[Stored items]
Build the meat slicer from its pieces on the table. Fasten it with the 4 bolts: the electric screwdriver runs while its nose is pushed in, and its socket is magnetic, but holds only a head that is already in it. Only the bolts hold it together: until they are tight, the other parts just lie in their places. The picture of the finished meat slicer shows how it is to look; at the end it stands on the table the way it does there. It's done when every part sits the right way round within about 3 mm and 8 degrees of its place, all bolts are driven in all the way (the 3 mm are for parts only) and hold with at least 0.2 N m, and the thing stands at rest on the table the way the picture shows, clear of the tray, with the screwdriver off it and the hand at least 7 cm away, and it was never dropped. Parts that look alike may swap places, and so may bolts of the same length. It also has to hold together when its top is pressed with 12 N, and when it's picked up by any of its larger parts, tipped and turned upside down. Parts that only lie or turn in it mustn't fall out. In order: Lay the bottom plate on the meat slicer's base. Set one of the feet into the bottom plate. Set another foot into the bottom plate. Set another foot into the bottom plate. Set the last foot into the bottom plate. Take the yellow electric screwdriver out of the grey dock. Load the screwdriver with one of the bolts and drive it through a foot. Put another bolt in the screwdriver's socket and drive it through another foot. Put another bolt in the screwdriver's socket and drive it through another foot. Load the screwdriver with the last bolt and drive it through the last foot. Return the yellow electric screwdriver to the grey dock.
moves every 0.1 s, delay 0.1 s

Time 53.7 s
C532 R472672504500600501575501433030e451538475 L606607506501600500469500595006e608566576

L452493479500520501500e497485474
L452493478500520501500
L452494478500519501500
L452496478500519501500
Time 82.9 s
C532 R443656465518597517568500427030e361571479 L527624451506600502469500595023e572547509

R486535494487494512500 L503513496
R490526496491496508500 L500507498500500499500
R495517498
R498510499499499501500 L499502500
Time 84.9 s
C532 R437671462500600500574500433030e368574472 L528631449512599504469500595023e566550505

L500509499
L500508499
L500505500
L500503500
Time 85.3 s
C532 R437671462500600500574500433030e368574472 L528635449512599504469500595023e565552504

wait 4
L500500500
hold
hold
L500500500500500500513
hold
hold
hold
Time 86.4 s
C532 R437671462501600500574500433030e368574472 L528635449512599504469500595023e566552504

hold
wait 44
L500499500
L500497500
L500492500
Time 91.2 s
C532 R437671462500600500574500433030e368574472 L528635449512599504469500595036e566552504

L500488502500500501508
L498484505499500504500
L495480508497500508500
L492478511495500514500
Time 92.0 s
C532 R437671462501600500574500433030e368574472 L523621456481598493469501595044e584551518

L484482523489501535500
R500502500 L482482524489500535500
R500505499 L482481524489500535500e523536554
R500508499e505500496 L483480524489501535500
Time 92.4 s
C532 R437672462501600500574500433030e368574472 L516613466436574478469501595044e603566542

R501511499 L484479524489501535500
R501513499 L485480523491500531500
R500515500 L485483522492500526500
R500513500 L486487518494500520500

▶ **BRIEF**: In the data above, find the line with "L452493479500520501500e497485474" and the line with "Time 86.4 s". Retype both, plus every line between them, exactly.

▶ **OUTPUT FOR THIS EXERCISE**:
L452493479500520501500e497485474
L452493478500520501500
L452494478500519501500
L452496478500519501500
Time 82.9 s
C532 R443656465518597517568500427030e361571479 L527624451506600502469500595023e572547509

R486535494487494512500 L503513496
R490526496491496508500 L500507498500500499500
R495517498
R498510499499499501500 L499502500
Time 84.9 s
C532 R437671462500600500574500433030e368574472 L528631449512599504469500595023e566550505

L500509499
L500508499
L500505500
L500503500
Time 85.3 s
C532 R437671462500600500574500433030e368574472 L528635449512599504469500595023e565552504

wait 4
L500500500
hold
hold
L500500500500500500513
hold
hold
hold
Time 86.4 s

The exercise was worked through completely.